USABILITY BOOKSHELF

Here are some of the books that have helped to shape my thinking about usability and user-centered design. These authors present new approaches to persistent problems, combining vision, pragmatism, and a respect for the details of everyday life. For more essays and insights on usability and user experience matters, vist the new Weblog UXculture.Com.

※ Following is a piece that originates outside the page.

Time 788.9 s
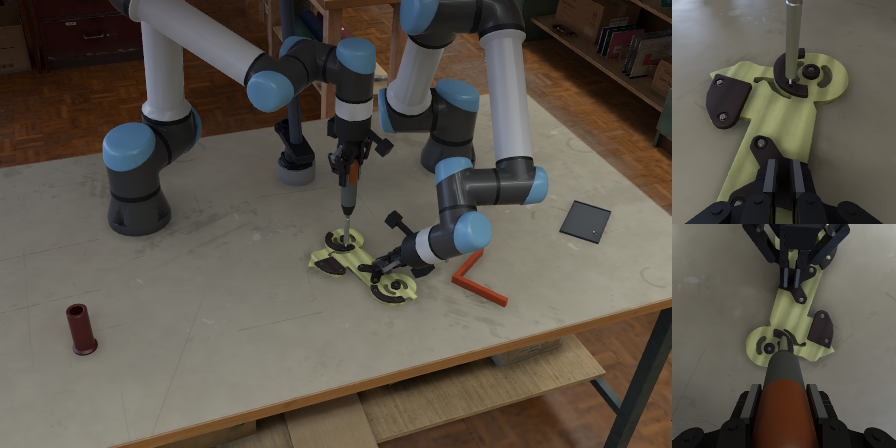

Donald Norman: The Design Of Everyday Things

Norman

Norman is a cognitive psychologist and usability consultant who pioneered the field of user-centered design. This book offers an engaging synthesis of ideas on how to design usable systems and tools, and why so many designs confound most users. At the heart of the book is Norman's argument that a system reflects the mental model (i.e., the thinking) of the people who design it. Users of the system can't talk to the designers: they have only clues to go on. If there's a gap between the designer's model and the user's model, and the clues aren't clear, then the system isn't usable. The solution? Talk to users to close gaps between the designer model and the user model, and provide ample and effective clues to overcome any gaps that remain.

>> more about Norman


Alan Kay: The PC As A Personal Dynamic Medium

Alan Kay is a scientist and artist polymath who pioneered many computing advances, including object-oriented programming, the graphic user interface, and the notebook PC, helping to evolve the computer from a cold calculation machine into a personal dynamic medium through which users can learn, contribute, and collaborate. One of Kay's essays, User Interface: A Personal View, can be found in the excellent anthology, "The Art of Human Computer Interface Design," edited by Brenda Laurel, published in 1990 and still timely. In it, Kay recalls his early realization that interactive computing could help change, and in fact improve, how we think: "If the personal computer is a truly new medium, then the very use of it would actually transform the thought patterns of an entire civilization... What kind of thinker would you become if you grew up with an active simulator connected, not just to one point of view, but to all the points of view of the ages, represented so they could be dynamically tried out and compared?"

>> more about Kay


Terry Winograd: Bringing Design To Software

Terry Winograd is an HCI and interaction design pioneer who recently founded the Standford d.School program, along with IDEO founder David Kelley. Winograd also served as an advisor to Larry Page for the thesis that lead to Google. This book, which includes essays and interviews with thought leaders like Kelley, Donald Norman, and the late Donald Schon, shows how and why design and software fit togther to create a user experience that's "both appropriate and effective for the people who us it." Winograd writes: Software is not just a device with which the user interacts; it is also the generator of a space in which the user lives. Software design is like architecture: When an architect designs a home or an office building, a structure is being specified. More significantly, though, the patterns of life for its inhabitants are being shaped."

>> more about Winograd


Kevin Lynch: What Time Is This Place?

Lynch

Lynch was an urban planner and philosopher who studied the way people navigate cities and form mental maps of their path. One insight from the many Lynch offers: a break in the visual or architectural pattern of the city is a key aid to memory and learning. This observation poses interesting challenges for Internet development. The efficiencies to be gained from standardization and templated design have to be balanced with the need for differentiation and landmarks to help users remember where they are and how they got there.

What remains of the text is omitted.